8Plusieurs balles – parfois une quinzaine – sont mises en jeu le même jour : elles sont lancées les unes après les autres par des habitants de la ville qui célèbrent un mariage ou un anniversaire de mariage, ou encore par des commerçants du cru qui veulent aider la pratique à se maintenir. De cette manière, le jeu permet de renforcer la structure sociale et les échanges au sein des communautés qui le pratiquent. Ornées de rubans par les femmes, les balles sont mises à prix par les personnes qui les lancent. Elles rapporteront 10 ou 20 livres Sterling à celui qui parvient à les ramener à leur propriétaire, après les avoir amenées à leur but ou après les avoir fait disparaître au cours du jeu. Le jeu se poursuit jusqu’à ce qu’il n’y ait plus de balles à lancer, c’est-à-dire habituellement jusqu’au soir.

1. La mêlée du « ba’game » dans les environs de Jedburgh (cliché de l’auteur, 2008).

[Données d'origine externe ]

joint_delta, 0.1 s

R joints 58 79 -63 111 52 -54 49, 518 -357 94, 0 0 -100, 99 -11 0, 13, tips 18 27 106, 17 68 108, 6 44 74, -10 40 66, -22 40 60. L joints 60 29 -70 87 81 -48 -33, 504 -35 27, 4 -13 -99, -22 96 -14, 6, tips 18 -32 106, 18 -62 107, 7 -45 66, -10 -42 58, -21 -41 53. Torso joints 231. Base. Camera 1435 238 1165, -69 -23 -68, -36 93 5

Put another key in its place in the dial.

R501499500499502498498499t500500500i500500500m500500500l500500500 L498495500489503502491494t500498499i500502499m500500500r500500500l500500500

9Les récits collectés auprès des participants à ces jeux font régulièrement référence à la traditionnelle rivalité anglo-écossaise et assimilent le ballon du jeu à la tête coupée d’un officier anglais. À Jedburgh, l’une des légendes d’origine qui entourent le jeu fait ainsi référence à un épisode historique datant de 1548 ou 1549 où une troupe d’Écossais aidée par des soldats français reconquit le château local de Ferniehirst, situé à un mille au sud de la ville, au moment où la région était occupée par les troupes anglaises du comte de Hertford. Durant la bataille, un des Écossais reconnut un officier anglais qui avait violé sa fille, et il le décapita aussitôt. La tête de l’officier, ainsi que celles d’autres soldats anglais selon d’autres versions, furent utilisées comme des ballons de football5. Le motif de la tête coupée est associé ici à la question de la régulation des relations matrimoniales. Dans le mythe, le jeu sanglant est justifié par le rapt d’une fille locale par les ennemis anglais ; dans le rite, les balles sont décorées et lancées par les femmes et le jeu est en relation étroite avec les mariages ou les anniversaires de mariage.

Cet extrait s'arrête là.